Verification of the Ambiguous Words - Pretest Three—Familiarity Rating Task for Ambiguous Words

4.3 Pretest Three—Familiarity Rating Task for Ambiguous Words

4.3.5 Verification of the Ambiguous Words

To keep the experimental conditions for the two groups (homonymous words and

polysemous words) equated and to avoid other potential confounding factors, these

two groups were also controlled for a number of variables (in addition to word

frequency and experiential familiarity), including percentage of verb usage, meaning

frequency distribution, percentage among confounding homophones, number of

senses, number of syntactic categories, phonological neighborhood density, and

number of participant roles. The homonymy group and polysemy group were verified

to have no significant differences with regard to these variables so that the

experimental results would not be confounded. Through the verification process, the

potential outliers were screened out and thus 16 homonyms and 16 polysemes were

selected as the finalized stimuli (as primes). The verification of the potential

confounding factors was listed in the following:

(1) Percentage of verb usage. We compared how often the two groups of

ambiguous words were used as verbs in order to avoid cross-categorical problem, and

to ascertain that the two groups did not differ regarding the percentage of verb usage

[t (30) = .684, p = .249].

(2) Meaning frequency distribution (Ranking percentage of the primary and

secondary meaning). According to the data collected from the sense ranking task, we

compared the strength of the two meanings of each ambiguous word in the two groups,

in order to make sure that the selected ambiguity was unbalanced or polarized in

meaning distribution. That is, the frequency of the primary meaning of ambiguity

should be greater than the secondary meaning [t (30) = 4.946, p =.000 for homonymy

group; t (30) = 3.359, p = .003 for polysemy group]. The two groups were also

compared and they have no differences in terms of the ranking percentage of the

primary and secondary meaning of ambiguity [primary meaning: t (30) = .898, p

= .188; secondary meaning: t (30) = -.578, p = .284]. In addition, the differences on

the ranking percentage between the primary and secondary meaning of the

homonymy group did not differ from that of the polysemy group [t (30) = 1.138, p

= .264].

(3) Influence of confounding homophones. Since the stimulus words would be

presented auditorily in a cross-modal experiment, it would be necessary to avoid the

possibility that the stimulus words might be confounded by their homophones. The

frequency of each homophone word (i.e., the total frequency of those words with the

same sound) was counted (according to the data from Sinica Corpus 5.0 retrieved by

Chinese Wordsketch), and the proportion of the character frequency of each stimulus

word among the frequency of its all homophones was thus calculated. Those words

with higher percentage indicated that they had less possibility of being confounded by

other homophones, and those words with lower percentage indicated that they had

higher possibility of being confounded by other homophones. For example, the

frequency of the prime word “送” was 1363 (based on Sinica Corpus 5.0) and its

homophones song4 included “送”, “宋”, “頌”, “訟” and “誦”. The total homophone

frequency of these words was 1801. The frequency percentage of the word “送”

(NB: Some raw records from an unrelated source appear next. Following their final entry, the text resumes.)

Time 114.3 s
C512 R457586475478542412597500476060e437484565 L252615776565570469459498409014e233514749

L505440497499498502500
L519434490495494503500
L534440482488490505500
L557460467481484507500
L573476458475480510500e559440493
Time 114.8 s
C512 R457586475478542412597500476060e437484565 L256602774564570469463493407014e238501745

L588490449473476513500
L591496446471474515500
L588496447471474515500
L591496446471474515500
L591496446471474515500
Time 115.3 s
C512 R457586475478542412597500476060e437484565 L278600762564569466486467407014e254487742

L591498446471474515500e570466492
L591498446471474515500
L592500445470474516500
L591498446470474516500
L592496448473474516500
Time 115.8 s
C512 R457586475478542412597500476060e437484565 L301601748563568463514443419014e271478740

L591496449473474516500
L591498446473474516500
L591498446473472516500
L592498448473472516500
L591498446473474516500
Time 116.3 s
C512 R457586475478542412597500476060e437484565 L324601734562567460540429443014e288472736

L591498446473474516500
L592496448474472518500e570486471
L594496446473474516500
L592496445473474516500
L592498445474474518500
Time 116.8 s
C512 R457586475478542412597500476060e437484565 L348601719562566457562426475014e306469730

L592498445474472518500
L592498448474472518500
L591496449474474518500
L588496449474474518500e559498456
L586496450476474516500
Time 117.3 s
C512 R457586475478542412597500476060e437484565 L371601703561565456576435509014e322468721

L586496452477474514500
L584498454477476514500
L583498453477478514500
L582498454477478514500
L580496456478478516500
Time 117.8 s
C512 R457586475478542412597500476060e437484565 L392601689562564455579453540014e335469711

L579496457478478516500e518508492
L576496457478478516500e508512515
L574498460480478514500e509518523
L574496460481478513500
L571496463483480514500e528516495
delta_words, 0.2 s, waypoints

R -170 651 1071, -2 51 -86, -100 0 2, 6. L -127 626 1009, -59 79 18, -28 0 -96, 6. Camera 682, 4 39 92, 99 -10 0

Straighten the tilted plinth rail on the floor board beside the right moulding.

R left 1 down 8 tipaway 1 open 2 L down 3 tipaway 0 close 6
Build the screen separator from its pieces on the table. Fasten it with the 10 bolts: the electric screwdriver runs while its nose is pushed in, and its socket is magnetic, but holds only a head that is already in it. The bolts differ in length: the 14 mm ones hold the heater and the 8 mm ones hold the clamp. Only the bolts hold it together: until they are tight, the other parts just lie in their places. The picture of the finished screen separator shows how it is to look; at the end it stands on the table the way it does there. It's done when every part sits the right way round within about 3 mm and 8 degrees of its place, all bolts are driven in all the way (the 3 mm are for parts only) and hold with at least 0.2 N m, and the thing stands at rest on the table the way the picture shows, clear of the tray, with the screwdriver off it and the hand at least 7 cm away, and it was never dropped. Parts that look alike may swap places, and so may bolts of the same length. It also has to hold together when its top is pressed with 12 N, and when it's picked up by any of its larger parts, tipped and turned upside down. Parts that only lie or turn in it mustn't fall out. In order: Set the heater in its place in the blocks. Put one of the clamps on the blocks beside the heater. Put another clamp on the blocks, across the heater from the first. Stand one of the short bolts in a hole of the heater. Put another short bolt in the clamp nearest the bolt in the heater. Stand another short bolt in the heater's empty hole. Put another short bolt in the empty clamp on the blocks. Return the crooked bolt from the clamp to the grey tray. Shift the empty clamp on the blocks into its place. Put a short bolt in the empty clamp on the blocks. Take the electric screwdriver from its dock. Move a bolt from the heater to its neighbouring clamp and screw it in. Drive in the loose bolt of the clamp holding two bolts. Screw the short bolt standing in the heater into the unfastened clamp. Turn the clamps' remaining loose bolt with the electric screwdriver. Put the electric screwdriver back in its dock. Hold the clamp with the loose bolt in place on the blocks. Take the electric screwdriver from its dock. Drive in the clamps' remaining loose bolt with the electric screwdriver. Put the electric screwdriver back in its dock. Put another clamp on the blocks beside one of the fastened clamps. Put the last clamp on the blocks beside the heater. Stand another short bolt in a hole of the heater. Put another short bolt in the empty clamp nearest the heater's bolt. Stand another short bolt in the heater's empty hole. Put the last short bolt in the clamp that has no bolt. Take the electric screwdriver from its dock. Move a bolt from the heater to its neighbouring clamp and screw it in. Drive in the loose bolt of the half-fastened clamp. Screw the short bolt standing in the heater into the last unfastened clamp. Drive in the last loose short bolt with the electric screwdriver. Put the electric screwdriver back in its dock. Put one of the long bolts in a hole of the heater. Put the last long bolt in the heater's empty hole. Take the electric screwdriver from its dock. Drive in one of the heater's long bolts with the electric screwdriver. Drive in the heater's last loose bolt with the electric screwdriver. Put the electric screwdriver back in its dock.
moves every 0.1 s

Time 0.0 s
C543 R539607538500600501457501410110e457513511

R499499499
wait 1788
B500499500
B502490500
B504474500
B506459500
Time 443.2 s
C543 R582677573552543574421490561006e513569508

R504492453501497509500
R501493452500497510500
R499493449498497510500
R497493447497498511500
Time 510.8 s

among its confounding homophones was thus calculated as 1363/1801(%) = 75.68

(%). By comparing the percentage of the two ambiguity groups, influence of

confounding homophones was controlled so as to make sure that the two groups were

not significantly different in terms of their confounding homophones [t (30) = -.194, p

= .424].

(4) Number of meanings/senses. In order to avoid NOM (number-of-

meaning)/NOS (number-of-sense) effect pointed out by Borowsky and Masson (1996),

Lin (1999), Pexman and Lupker (1999), and Piercey and Joordens (2000), which

specifies that different numbers of senses would influence lexical processing, the

number of senses of each word in both two ambiguity groups was thus counted (based

on Chinese Wordnet and MOE Revised Chinese Dictionary) and compared in order to

make sure that the two groups did not significantly differ in terms of their numbers of

senses [t (30) = .164, p = .436].

(5) Number of syntactic categories. To remove the influence of NOC

(number-of-category) effect (Huang & Chang, 2004; Huang et al., 2002; Tsai, 2005),

which denotes that different numbers of parts of speech of the words would have

different effects on lexical access, the number of syntactic categories of each word in

both two ambiguity groups was counted (according to Chinese Wordnet and MOE

Revised Chinese Dictionary) and compared in order to ascertain that the two groups

did not differ in terms of their numbers of syntactic categories [t (30) = .745, p

= .231].

(6) Phonological neighborhood density (size). Neighborhood density refers to the

number of word representations that sound like a given word. Words with few similar

sounding words or neighbors (with a sparse neighborhood) and those with many

similar sounding neighbors (with a dense neighborhood) may produce significantly

different effects in word recognition (Luce & Pisoni 1998; Vitevitch & Rodríguez,

2005; Vitevitch & Stamer, 2006). In Chinese, phonological neighborhood density of a

word is defined as the number of disyllabic (two-character) words sharing the same

sound of the initial constituent character (Tsai, Lee, Lin, Tzeng, & Hung, 2006). For

example, all the disyllabic words such as j4izhe3 ‘reporter’ (記者), ji4yi4 ‘memory’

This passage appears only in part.